Die Freunde weilten am Fluß. Sie bereiteten den Schoner vor, um im Fall eines plötzlichen Angriffs von Serima her sofort abfahren zu können. Natürlich unterbrachen sie die Arbeit und eilten herbei. Als Lasana geholt worden war, versicherten wir uns, daß wir allein in der Hütte waren, dann berichtete Arasybo noch einmal von seiner Entdeckung. Den Gefährten erging es genau wie mir. Zunächst waren sie wie betäubt, dann aber erfaßte sie ein wilder Freudentaumel. Uns allen fiel ein schwerer Stein vom Herzen, gleichzeitig aber wurde uns bewußt, daß uns die schwerste Aufgabe noch bevorstand: die Auseinandersetzung mit dem Zauberer. Ein Kampf auf Leben und Tod.

„Auf den Tod! Auf seinen Tod!” wiederholte Manauri mit zusammengebissenen Zähnen.

Wir kamen zu dem Schluß, daß Karapana dem Kind jede zweite oder dritte Nacht ein frisches Kumarawablatt untergeschoben habe, und da das gefundene Blättchen schon vertrocknet war, erwarteten wir ihn in dieser Nacht. Daher beschlossen wir, zu zweit zu wachen und uns um Mitternacht abzulösen.

„Du bist davon ausgeschlossen, Jan”, ordnete Manauri an. „Deine Wunde ist noch nicht verheilt.”

Tatsächlich war ich noch nicht im vollen Besitz meiner Kräfte, doch konnte ich in diesem entscheidenden Augenblick nicht abseits stehen und wurde deshalb als dritter der ersten Wache zugeteilt, die Arnak und Arasybo übernommen hatten.

„Noch eines gilt es zu beschließen”, sagte der Häuptling nach längerem Überlegen. „Es ist eine einzigartige Gelegenheit, ihn umzubringen. Wir müssen ihn töten!”

„Wir müssen es”, zischte Arasybo.

„Ist jemand dagegen?” fragte Manauri und sandte einen unruhigen Blick zu mir herüber.

Arnak und Wagura schüttelten zum Zeichen ihres Einverständnisses schweigend den Kopf, ich tat das gleiche. Es blieb keine andere Wahl mehr als sein Tod.

„Erlaubt mir, daß auch ich mich an der Wache beteilige”, bat Lasana.

„Ja, auch du sollst wachen”, antwortete Manauri. „Aber nicht mit uns auf dem Hof, sondern in eurer Hütte, bei deinem Kinde.”

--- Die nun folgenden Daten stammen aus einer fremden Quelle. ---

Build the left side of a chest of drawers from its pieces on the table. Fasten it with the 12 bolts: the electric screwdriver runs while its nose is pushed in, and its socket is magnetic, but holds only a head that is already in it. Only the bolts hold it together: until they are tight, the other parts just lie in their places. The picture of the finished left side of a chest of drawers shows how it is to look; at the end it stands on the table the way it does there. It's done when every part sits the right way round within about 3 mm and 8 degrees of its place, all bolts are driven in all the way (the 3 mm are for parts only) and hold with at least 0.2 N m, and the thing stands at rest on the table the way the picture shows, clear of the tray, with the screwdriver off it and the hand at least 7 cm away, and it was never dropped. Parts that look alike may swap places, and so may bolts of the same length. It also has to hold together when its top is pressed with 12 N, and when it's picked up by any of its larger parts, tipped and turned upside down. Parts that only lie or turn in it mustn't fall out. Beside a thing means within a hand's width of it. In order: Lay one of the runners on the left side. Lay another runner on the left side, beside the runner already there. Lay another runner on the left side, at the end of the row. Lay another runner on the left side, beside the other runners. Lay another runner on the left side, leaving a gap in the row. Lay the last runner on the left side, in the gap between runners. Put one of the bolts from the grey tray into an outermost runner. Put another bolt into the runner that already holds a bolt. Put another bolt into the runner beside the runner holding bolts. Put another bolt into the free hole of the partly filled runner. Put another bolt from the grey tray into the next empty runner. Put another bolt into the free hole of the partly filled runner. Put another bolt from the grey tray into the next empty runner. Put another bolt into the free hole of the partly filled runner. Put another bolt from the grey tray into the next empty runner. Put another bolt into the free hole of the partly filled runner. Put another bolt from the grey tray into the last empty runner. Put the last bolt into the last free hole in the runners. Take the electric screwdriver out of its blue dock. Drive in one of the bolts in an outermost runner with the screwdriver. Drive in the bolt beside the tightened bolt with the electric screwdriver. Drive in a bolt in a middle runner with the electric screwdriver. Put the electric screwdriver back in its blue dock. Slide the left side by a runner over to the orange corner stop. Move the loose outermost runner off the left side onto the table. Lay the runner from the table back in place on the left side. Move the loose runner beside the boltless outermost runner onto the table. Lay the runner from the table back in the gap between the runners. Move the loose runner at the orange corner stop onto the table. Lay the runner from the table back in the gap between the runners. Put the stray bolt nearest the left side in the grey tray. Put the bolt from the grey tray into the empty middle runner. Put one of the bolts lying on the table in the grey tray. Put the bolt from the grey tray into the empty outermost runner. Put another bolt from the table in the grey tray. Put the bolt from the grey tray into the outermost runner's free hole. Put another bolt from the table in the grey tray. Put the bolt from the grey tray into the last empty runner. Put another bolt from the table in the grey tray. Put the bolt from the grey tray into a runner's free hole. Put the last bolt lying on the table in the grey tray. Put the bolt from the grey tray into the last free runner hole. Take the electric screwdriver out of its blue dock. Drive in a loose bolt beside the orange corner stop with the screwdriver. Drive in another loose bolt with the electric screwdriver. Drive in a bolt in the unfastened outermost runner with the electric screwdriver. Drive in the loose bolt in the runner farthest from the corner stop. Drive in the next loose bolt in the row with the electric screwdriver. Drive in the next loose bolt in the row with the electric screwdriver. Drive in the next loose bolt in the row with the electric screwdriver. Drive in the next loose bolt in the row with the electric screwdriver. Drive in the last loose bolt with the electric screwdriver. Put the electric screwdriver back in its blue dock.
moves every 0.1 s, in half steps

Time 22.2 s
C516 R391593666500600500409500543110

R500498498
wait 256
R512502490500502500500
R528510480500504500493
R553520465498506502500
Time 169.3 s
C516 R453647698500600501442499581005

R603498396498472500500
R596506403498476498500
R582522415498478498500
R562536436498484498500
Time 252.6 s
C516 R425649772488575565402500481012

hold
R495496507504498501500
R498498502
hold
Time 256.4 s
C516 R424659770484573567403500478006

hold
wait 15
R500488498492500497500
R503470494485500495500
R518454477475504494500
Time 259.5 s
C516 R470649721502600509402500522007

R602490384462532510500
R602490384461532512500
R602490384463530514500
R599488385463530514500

Niemand, auch nicht die nächsten Angehörigen, durfte von unserem Vorhaben erfahren. Lasana erhielt den Auftrag, die Matte des Kindes zu verbrennen und ihm an einer anderen Stelle der Hütte ein neues Lager zu bereiten, aber so, daß ihre Mutter nichts Absonderliches daran finde.

Gegen Abend ging ein kurzer, aber starker Regenguß nieder.

Als der Regen aufhörte, war der Himmel immer noch mit Wolken überzogen. Wir befürchteten, daß es in der Nacht sehr dunkel sein werde, als aber der Mond über den Wolken aufging, hellte sich das Dunkel etwas auf.